Edytowany przez EgyptianCat 8 września 2016, 05:35
8 września 2016, 06:56
miałam taki problem, ale nie z chłopakiem. z tego co piszesz wnioskuję - jest uzależniony. jeśli napady złości są takie jak opisałaś - a głównie śmieszne powody - to tak. to wina marihuanny. w sytuacjach stresowych najchętniej by zapalił, uspokoił się i by przeszło. spróbuj go podejść i kiedy nadejdzie taka sytuacja, że będzie wkurzony powiedz wprost: zapal sobie, przejdzie Ci. obserwuj reakcje. jeśli pali od 16 roku życia to masakra. powinien odstawić to. nawet jeśli nie pali 2 tygodnie jak mówisz - to pali, ale bez Twojej wiedzy :)
nie zgodzi się- uciekaj.

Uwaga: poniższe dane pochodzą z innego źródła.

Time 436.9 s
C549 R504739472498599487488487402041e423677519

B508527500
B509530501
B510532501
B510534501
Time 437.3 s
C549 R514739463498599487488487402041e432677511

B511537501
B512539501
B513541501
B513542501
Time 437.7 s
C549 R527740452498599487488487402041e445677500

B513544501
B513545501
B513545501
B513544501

On będzie uzależniony od jarania, Ty jak głupia- od Niego. to toksyczne.
8 września 2016, 06:59
Sama jestem straszną choleryczką, która na dodatek uważa ekspresyjne wyrzucanie z siebie negatywnych emocji za zdrowe.
8 września 2016, 08:40
Wiem,ze nie pali, wiem ze potrafi nie palic dlugo. Nie musi mnie wielce oklamywac nawet jakby chcial i nie robi tego. Jest uczciwy,
To nie jest tak, ze tylko jaranie sie dla niego liczy, to dodatek, nie urywa sie ze smyczy w ten sposob.

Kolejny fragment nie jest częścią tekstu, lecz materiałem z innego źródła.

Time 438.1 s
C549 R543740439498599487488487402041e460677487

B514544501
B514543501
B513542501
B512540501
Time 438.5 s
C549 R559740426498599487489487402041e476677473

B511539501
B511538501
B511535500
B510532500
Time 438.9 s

A poza tym nie prosilam o opinie zwiazku tylko jednej kwestii...Tak sie sklada, ze ja robie dla siebie wiele od pewnego czasu, chodze na terapie i jestem pelna nadzieji,ze moge tworzyc zdrowy zwiazek...Czy z tym FACETEM,czy z innym, nieistotne - moj wybor.